A golygon is any polygon with all right angles, whose sides are consecutive integer lengths. Golygons were invented and named by Lee Sallows, and popularized by A.K. Dewdney in a 1990 Scientific American column (Smith).[1] Variations on the definition of golygons involve allowing edges to cross, using sequences of edge lengths other than the consecutive integers, and considering turn angles other than 90°.[2]

In any golygon, all horizontal edges have the same parity as each other, as do all vertical edges. Therefore, the number n of sides must allow the solution of the system of equations

\pm 1 \pm 3\cdots \pm (n-1) = 0
\pm 2 \pm 4\cdots \pm n = 0.

It follows from this that n must be a multiple of 8. Thus the number of golygons for n = 1, 2, 3, 4, ... is 4, 112, 8432, 909288, etc.[3]
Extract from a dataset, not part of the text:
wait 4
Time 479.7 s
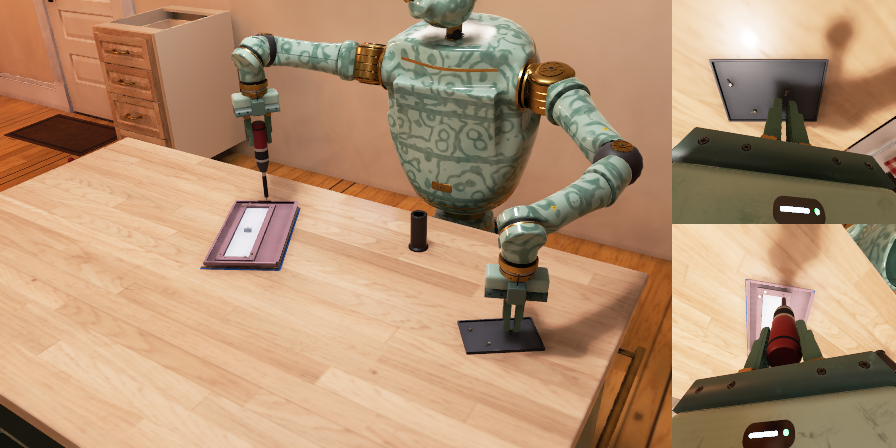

The number of solutions to this system of equations may be computed efficiently using generating functions (sequence A007219 in OEIS) but finding the number of solutions that correspond to non-crossing golygons seems to be significantly more difficult.

There is a unique eight-sided golygon (shown in the figure); it can tile the plane by 180-degree rotation using the Conway criterion.


A serial-sided isogon of order n is a closed polygon with a constant angle at each vertex and having consecutive sides of length 1, 2, ..., n units. The polygon may be self-crossing.[4] Golygons are a special case of Serial-sided isogons.[5]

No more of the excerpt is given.